If it were to my comment - I said when things stat to change.

The wages and hours being mentioned for the USA, would be lower ($'s) and more (days/hours) than a A scale CX today.


The people still on A scale at CX have been there a long time and at every opportunity having money as in bonuses and the like removed, giving them a continual reduction money and conditions. Many other places are seeing increases.

I expect B scale also in general be not financially worse off than the guys that headed of to the USA on the E3 visa. But these guys that are captains have the problem in aviation of a strong bond in the industry of seniority. So realistically for guys at CX to move out is FO jobs on the large pay reduction and climb that seniority ladder again.

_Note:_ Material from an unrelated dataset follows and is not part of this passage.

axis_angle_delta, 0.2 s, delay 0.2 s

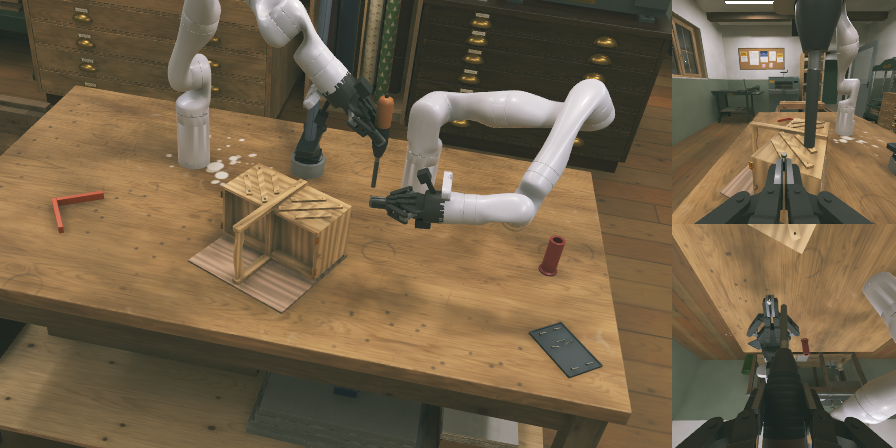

Many at CX can not even seriously look at USA as there is no pathway to green card as they are married with kids. This will be the same issue if Australia only do the 2 year option, as it is a max 1 extension and no path to PR. So it is reasonable that Australia will put pilots on the 4 year visa that can lead to PR.

But the problem again, is that almost all - when thing start to change will need to change seats and reduce pay for a while.

All countries have visa requirements for work reasons and they are not scared to change them with changes of immediate effect when conditions change.

If you want to build and have your career in a foreign country, plan your plan b.

As for the unfilled positions vacant that caused this change to the visa program - anyone actually know what position and types are they?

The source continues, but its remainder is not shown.